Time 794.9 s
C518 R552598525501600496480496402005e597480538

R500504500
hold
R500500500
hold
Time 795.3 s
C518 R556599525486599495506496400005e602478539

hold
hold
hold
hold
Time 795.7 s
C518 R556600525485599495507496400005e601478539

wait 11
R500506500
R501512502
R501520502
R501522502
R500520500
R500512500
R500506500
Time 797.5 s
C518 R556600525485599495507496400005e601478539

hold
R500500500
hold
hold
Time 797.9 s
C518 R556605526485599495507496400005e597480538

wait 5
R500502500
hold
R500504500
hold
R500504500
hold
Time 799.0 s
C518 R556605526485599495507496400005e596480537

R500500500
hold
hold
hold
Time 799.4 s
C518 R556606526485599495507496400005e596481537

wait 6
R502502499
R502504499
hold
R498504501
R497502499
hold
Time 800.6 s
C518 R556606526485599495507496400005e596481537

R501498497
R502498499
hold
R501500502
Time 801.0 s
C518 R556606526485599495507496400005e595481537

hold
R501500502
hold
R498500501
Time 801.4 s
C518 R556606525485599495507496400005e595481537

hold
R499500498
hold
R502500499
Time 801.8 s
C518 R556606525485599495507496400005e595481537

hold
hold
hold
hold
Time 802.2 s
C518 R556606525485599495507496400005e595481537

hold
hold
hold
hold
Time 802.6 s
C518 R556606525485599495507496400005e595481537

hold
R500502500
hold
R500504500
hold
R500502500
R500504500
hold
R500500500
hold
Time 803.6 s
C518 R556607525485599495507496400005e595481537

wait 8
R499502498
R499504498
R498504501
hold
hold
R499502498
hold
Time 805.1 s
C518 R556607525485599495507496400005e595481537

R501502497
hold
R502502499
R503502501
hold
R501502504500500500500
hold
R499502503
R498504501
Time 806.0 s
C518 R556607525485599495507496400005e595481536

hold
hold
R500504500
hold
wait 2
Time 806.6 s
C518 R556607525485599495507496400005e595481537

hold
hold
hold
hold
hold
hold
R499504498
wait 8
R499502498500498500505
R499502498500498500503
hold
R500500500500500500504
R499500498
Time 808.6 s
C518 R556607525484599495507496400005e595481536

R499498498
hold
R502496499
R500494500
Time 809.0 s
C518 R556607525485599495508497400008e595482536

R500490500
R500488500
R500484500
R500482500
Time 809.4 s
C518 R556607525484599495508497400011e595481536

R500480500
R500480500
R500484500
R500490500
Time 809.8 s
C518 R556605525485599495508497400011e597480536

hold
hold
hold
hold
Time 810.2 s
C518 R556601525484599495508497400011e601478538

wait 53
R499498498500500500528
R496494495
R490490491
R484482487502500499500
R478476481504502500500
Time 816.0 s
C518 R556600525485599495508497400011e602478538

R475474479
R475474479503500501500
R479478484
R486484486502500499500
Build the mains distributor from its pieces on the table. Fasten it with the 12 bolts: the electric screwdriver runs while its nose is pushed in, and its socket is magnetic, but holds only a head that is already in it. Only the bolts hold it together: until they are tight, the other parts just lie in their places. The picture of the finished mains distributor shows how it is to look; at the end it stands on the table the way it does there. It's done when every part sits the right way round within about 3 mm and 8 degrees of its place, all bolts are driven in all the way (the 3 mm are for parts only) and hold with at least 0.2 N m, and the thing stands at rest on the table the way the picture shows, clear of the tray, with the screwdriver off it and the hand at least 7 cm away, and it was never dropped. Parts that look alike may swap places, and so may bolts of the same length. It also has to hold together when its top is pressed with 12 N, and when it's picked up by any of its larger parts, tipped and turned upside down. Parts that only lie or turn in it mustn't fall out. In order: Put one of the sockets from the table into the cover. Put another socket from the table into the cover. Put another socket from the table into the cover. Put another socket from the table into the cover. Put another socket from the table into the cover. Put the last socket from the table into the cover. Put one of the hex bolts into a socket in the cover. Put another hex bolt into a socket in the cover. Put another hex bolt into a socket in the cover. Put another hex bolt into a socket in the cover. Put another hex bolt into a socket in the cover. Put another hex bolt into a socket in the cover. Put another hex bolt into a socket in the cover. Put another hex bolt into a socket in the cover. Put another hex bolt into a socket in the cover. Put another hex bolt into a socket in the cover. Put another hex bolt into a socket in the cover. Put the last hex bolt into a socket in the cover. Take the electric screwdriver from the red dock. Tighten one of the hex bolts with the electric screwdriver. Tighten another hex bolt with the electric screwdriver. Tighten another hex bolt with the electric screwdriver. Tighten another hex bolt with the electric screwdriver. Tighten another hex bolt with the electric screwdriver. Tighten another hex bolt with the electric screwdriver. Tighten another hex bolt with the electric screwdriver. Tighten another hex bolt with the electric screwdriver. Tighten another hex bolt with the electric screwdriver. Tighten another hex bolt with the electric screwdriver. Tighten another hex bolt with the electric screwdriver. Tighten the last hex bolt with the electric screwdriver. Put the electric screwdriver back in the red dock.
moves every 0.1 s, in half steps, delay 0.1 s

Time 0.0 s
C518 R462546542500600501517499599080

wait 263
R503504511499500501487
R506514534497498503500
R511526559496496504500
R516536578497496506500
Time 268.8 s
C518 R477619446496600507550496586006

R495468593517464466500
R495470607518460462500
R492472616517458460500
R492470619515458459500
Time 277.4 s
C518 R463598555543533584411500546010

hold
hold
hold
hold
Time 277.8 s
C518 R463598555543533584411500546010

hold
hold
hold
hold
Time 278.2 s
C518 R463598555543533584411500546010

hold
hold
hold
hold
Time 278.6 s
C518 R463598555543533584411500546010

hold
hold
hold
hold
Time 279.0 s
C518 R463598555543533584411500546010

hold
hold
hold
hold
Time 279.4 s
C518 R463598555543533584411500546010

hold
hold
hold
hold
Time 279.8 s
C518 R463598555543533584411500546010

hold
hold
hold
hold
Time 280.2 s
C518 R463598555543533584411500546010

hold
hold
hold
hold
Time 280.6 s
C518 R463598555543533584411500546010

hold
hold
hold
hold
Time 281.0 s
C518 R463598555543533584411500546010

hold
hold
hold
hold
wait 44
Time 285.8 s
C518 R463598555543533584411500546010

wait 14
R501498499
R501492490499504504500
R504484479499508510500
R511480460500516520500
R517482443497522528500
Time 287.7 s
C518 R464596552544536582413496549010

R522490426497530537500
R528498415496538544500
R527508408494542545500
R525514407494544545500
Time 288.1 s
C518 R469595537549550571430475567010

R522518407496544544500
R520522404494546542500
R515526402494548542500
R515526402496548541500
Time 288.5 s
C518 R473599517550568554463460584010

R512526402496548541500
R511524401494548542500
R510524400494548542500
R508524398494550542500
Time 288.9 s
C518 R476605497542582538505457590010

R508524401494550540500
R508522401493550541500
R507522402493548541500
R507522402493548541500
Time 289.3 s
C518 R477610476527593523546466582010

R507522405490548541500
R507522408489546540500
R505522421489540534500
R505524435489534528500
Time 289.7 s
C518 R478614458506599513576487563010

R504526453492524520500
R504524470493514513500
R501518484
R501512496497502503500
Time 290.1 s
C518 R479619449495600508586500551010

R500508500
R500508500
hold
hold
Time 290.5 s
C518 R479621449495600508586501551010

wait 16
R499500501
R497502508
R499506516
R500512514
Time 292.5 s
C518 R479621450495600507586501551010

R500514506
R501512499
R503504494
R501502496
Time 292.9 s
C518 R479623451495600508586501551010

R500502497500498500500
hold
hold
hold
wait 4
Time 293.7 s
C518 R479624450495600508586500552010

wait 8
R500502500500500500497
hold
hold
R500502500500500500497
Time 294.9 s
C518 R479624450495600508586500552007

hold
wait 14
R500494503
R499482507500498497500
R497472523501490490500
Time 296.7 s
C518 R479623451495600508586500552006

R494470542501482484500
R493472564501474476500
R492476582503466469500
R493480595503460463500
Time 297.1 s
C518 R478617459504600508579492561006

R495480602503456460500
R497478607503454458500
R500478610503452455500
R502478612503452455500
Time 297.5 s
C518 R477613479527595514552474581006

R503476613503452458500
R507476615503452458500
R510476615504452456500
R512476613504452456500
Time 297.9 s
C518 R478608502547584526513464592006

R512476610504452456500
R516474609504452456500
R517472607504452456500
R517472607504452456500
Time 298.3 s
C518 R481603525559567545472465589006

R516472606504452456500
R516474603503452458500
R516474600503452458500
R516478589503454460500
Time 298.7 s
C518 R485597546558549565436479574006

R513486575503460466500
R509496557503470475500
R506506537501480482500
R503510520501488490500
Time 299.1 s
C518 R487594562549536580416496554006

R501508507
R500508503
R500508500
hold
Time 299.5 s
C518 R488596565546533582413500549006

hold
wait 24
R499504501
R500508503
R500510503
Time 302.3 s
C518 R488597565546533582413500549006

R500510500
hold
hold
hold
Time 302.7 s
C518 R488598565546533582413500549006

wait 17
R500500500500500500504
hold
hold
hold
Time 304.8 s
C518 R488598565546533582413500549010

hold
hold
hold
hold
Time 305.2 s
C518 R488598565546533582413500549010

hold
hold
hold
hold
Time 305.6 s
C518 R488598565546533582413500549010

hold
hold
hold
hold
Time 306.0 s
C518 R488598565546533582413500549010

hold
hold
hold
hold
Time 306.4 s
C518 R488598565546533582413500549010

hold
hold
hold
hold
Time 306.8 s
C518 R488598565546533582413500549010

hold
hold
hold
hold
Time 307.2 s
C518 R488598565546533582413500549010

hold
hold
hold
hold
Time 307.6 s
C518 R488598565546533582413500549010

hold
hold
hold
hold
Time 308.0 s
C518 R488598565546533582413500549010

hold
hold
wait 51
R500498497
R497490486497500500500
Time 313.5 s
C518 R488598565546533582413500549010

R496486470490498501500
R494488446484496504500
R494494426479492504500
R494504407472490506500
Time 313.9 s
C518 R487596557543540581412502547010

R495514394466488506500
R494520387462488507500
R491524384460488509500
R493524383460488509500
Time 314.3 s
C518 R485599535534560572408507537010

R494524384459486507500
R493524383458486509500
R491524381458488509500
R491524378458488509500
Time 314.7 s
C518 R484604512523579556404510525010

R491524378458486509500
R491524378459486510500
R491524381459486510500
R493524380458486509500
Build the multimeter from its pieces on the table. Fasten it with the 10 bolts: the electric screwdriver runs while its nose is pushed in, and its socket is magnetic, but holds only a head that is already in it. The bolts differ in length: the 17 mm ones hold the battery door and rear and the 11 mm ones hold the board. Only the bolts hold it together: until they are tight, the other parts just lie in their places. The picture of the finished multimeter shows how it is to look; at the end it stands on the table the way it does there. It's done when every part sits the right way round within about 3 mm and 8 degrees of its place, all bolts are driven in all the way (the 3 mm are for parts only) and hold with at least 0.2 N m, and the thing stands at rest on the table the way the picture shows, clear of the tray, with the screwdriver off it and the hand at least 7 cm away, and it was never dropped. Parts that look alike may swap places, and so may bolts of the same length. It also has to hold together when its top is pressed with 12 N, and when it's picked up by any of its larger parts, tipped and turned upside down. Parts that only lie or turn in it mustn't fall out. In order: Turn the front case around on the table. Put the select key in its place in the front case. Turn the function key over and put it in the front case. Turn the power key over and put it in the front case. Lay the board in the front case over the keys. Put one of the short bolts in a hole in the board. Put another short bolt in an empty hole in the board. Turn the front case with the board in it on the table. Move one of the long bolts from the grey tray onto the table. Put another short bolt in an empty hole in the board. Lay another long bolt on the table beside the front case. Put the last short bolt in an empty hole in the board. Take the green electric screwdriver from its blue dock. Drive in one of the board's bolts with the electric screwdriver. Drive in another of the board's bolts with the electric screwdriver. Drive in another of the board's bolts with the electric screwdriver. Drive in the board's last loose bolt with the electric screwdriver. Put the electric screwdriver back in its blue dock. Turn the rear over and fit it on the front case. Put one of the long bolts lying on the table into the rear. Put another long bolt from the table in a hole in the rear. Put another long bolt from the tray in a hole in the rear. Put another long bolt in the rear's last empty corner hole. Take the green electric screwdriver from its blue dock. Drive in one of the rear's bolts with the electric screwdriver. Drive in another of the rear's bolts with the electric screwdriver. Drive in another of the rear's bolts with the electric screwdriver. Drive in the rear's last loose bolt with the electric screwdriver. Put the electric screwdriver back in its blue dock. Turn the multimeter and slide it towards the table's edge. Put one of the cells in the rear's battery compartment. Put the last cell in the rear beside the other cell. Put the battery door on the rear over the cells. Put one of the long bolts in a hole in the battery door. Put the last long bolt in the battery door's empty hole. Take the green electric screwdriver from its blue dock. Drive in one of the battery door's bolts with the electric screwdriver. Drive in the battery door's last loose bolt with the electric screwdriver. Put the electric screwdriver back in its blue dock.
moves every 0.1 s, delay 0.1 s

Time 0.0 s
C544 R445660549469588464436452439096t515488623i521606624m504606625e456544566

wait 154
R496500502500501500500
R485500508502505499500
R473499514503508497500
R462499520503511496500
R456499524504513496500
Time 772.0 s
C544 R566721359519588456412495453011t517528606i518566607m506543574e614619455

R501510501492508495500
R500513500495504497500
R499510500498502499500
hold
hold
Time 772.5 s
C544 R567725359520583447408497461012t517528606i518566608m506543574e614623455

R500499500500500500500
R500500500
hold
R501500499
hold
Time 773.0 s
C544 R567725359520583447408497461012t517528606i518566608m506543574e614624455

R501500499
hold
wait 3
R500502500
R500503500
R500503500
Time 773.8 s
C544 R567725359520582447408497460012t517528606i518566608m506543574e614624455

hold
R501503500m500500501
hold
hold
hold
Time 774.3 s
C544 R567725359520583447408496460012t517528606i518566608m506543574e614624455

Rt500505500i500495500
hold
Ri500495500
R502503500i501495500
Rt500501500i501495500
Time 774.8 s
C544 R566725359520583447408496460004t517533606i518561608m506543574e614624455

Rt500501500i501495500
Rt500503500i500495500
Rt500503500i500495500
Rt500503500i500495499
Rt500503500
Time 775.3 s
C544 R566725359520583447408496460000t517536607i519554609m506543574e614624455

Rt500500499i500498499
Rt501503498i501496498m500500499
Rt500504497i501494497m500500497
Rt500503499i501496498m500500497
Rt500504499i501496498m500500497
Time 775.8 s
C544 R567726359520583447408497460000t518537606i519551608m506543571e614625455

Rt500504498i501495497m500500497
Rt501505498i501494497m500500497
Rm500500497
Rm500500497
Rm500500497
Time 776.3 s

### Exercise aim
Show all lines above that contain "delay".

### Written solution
moves every 0.1 s, in half steps, delay 0.1 s
moves every 0.1 s, delay 0.1 s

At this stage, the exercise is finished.